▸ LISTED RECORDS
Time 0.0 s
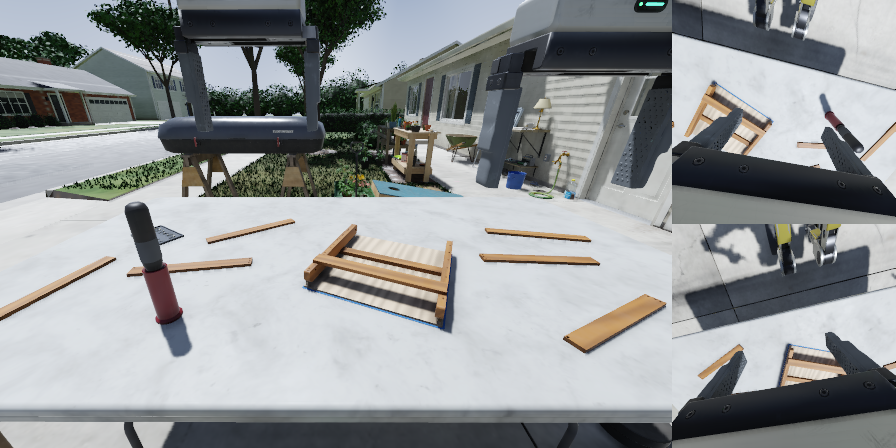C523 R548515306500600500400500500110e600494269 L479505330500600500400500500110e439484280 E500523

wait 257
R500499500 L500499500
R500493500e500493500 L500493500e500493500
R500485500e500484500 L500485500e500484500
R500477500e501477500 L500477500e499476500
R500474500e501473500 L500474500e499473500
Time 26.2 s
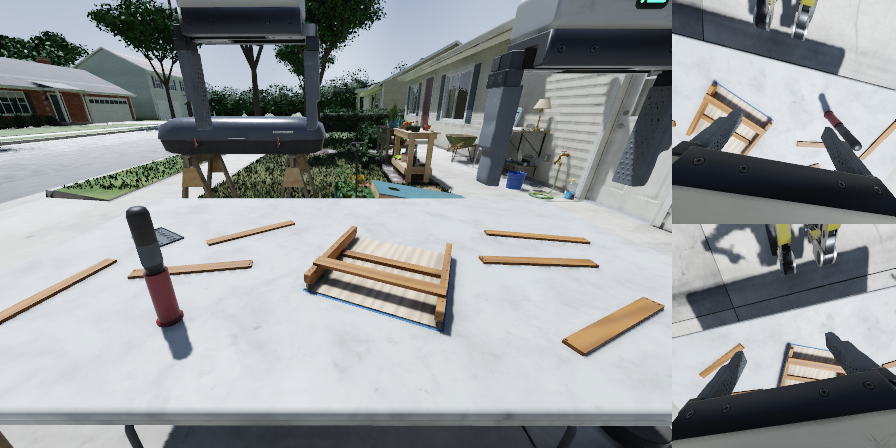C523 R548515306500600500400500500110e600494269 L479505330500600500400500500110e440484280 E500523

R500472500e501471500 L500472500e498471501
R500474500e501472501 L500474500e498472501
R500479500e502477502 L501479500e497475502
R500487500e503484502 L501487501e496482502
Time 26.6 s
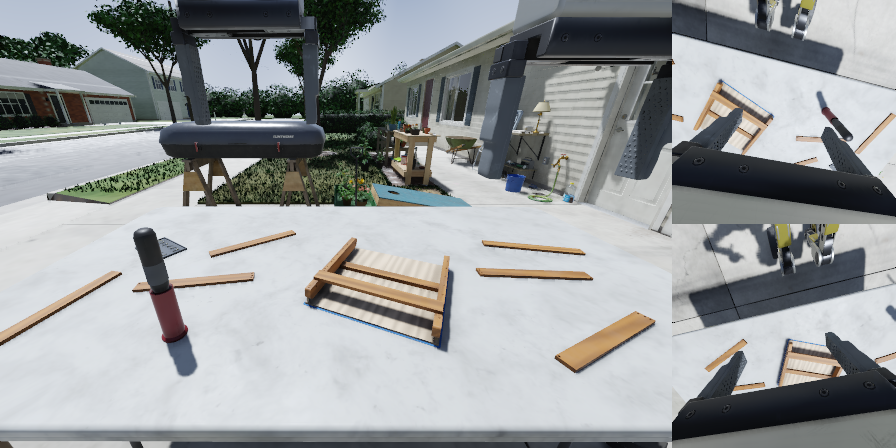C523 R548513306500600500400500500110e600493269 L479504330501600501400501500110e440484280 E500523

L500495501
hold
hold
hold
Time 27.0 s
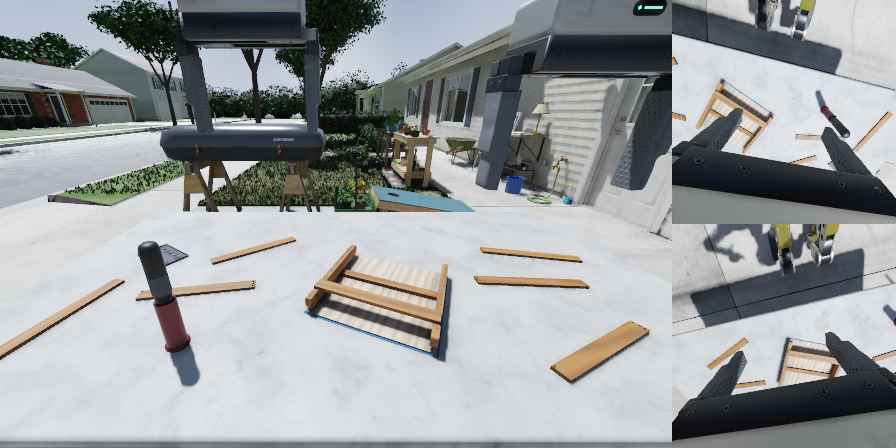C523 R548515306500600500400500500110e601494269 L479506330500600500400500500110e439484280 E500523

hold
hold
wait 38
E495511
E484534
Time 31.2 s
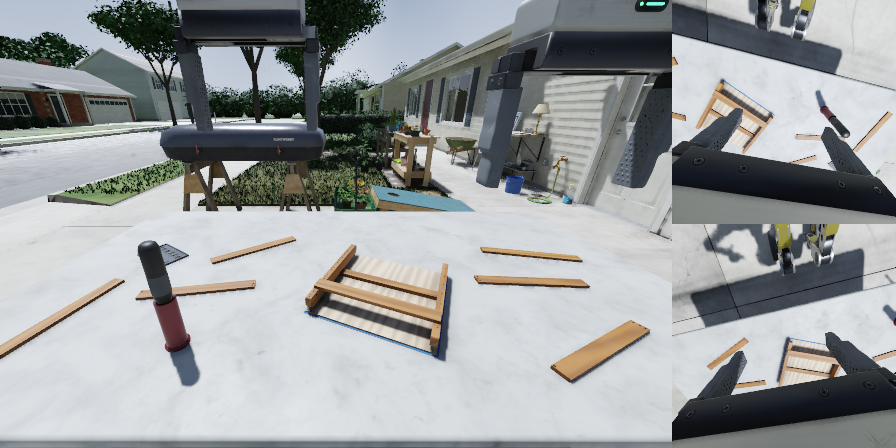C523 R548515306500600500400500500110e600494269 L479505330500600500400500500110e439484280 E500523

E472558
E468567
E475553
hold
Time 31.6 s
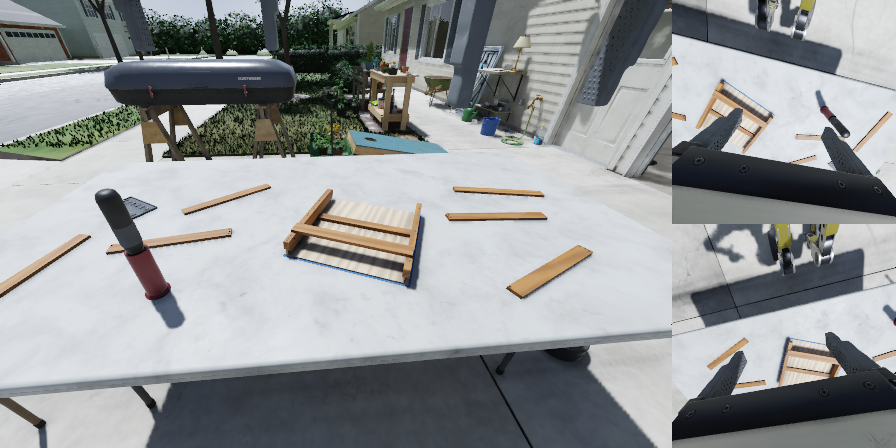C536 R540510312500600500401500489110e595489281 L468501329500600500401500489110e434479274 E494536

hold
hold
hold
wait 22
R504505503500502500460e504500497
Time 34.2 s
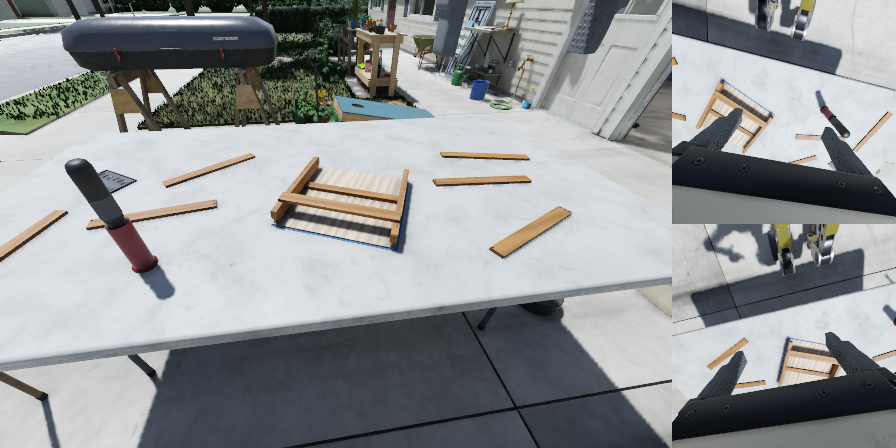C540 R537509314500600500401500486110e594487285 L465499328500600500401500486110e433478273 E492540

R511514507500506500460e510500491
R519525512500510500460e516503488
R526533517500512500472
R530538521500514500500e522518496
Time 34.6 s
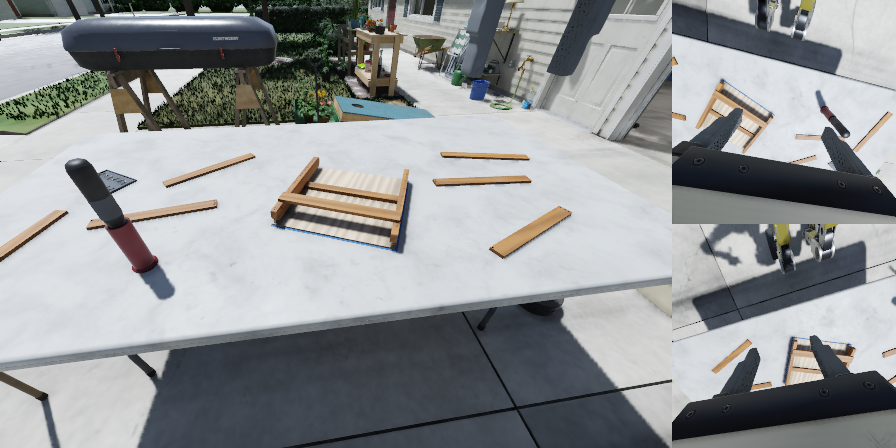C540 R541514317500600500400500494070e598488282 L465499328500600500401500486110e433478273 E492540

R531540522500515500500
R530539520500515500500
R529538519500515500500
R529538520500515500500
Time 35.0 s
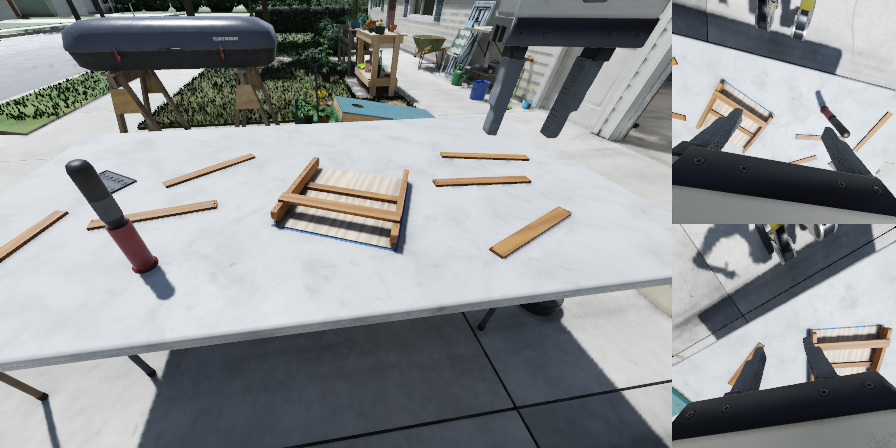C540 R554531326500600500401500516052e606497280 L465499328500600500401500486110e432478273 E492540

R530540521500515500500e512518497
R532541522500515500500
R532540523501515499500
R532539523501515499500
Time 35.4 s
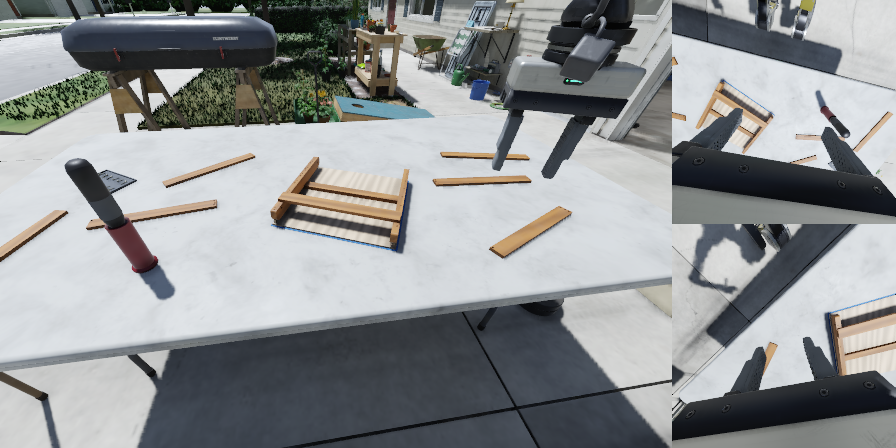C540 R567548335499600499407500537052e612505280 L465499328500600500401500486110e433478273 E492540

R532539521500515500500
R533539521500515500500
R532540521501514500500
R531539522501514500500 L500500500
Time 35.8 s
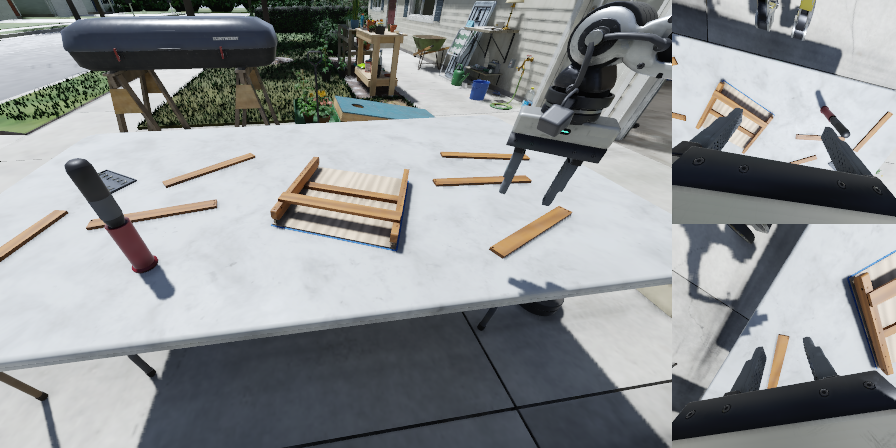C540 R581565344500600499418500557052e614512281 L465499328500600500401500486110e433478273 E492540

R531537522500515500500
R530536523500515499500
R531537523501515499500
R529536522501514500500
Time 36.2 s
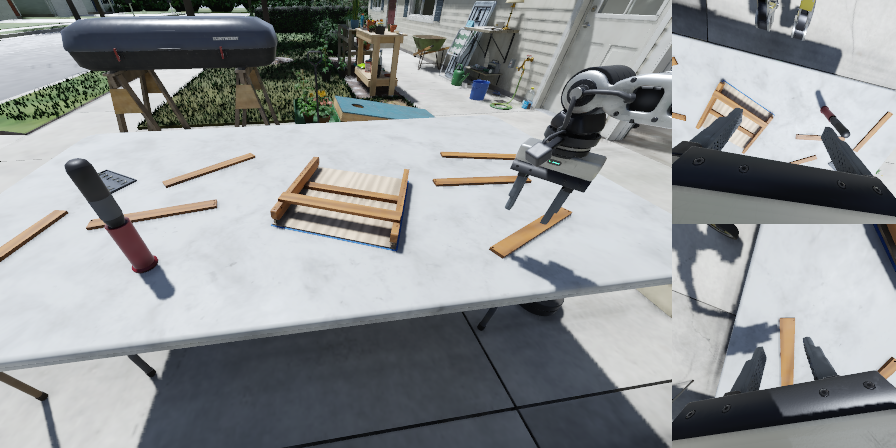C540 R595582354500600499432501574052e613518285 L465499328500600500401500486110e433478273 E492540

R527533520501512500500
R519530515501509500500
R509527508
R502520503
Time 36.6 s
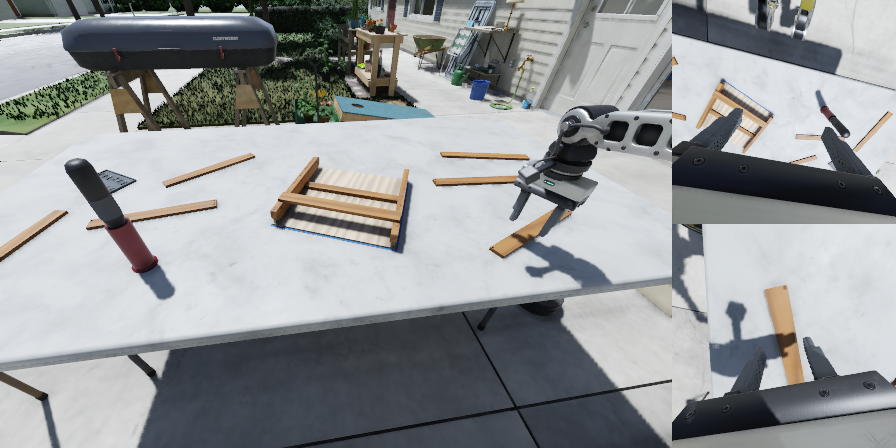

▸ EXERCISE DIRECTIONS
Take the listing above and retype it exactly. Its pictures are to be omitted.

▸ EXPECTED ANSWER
Time 0.0 s
C523 R548515306500600500400500500110e600494269 L479505330500600500400500500110e439484280 E500523

wait 257
R500499500 L500499500
R500493500e500493500 L500493500e500493500
R500485500e500484500 L500485500e500484500
R500477500e501477500 L500477500e499476500
R500474500e501473500 L500474500e499473500
Time 26.2 s
C523 R548515306500600500400500500110e600494269 L479505330500600500400500500110e440484280 E500523

R500472500e501471500 L500472500e498471501
R500474500e501472501 L500474500e498472501
R500479500e502477502 L501479500e497475502
R500487500e503484502 L501487501e496482502
Time 26.6 s
C523 R548513306500600500400500500110e600493269 L479504330501600501400501500110e440484280 E500523

L500495501
hold
hold
hold
Time 27.0 s
C523 R548515306500600500400500500110e601494269 L479506330500600500400500500110e439484280 E500523

hold
hold
wait 38
E495511
E484534
Time 31.2 s
C523 R548515306500600500400500500110e600494269 L479505330500600500400500500110e439484280 E500523

E472558
E468567
E475553
hold
Time 31.6 s
C536 R540510312500600500401500489110e595489281 L468501329500600500401500489110e434479274 E494536

hold
hold
hold
wait 22
R504505503500502500460e504500497
Time 34.2 s
C540 R537509314500600500401500486110e594487285 L465499328500600500401500486110e433478273 E492540

R511514507500506500460e510500491
R519525512500510500460e516503488
R526533517500512500472
R530538521500514500500e522518496
Time 34.6 s
C540 R541514317500600500400500494070e598488282 L465499328500600500401500486110e433478273 E492540

R531540522500515500500
R530539520500515500500
R529538519500515500500
R529538520500515500500
Time 35.0 s
C540 R554531326500600500401500516052e606497280 L465499328500600500401500486110e432478273 E492540

R530540521500515500500e512518497
R532541522500515500500
R532540523501515499500
R532539523501515499500
Time 35.4 s
C540 R567548335499600499407500537052e612505280 L465499328500600500401500486110e433478273 E492540

R532539521500515500500
R533539521500515500500
R532540521501514500500
R531539522501514500500 L500500500
Time 35.8 s
C540 R581565344500600499418500557052e614512281 L465499328500600500401500486110e433478273 E492540

R531537522500515500500
R530536523500515499500
R531537523501515499500
R529536522501514500500
Time 36.2 s
C540 R595582354500600499432501574052e613518285 L465499328500600500401500486110e433478273 E492540

R527533520501512500500
R519530515501509500500
R509527508
R502520503
Time 36.6 s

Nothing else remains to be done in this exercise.